Is it too late to help coral reefs survive climate change?

Is it too late to help coral reefs survive the impacts of climate change? Q & A with Earthwatch scientist Professor James Crabbe

Professor James Crabbe's Earthwatch-supported research in Jamaica and on the Belize barrier reef addressed the impact on coral reefs of climate-driven bleaching and storm events.

Professor Crabbe's latest paper, Modelling effects of geoengineering options in response to climate change and global warming: Implications for coral reefs was published in December, as world leaders gathered at the United Nations Climate Change Conference in Copenhagen.

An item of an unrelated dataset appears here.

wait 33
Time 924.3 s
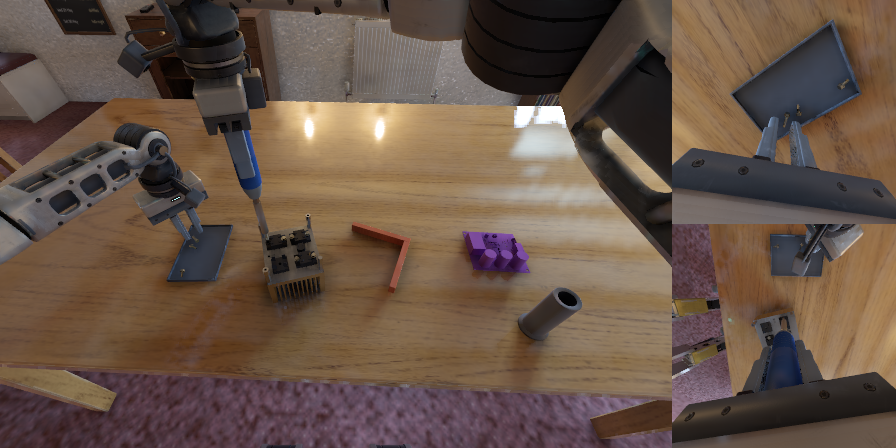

Here Professor Crabbe of the University of Bedfordshire (UK), discusses his latest findings and the future for coral reefs.

How long have you been researching coral reefs and what changes have you witnessed during that time?

Since 2000, when I first went to work on the fringing reefs around Discovery Bay in Jamaica. I then went to work on reefs in Indonesia, and later on with the second largest Barrier Reef in the world, off the coast of Belize in Central America. During this time the reefs have been hit by many impacts, such as bomb fishing and coral mining in Indonesia to hurricanes and mass bleaching in the Caribbean. Despite these human impacts and environmental and climate-induced stressors, some of the reefs I work on in Jamaica have shown resilience, for example coming back after the mass bleaching event of 2005.

Why are coral reefs so important?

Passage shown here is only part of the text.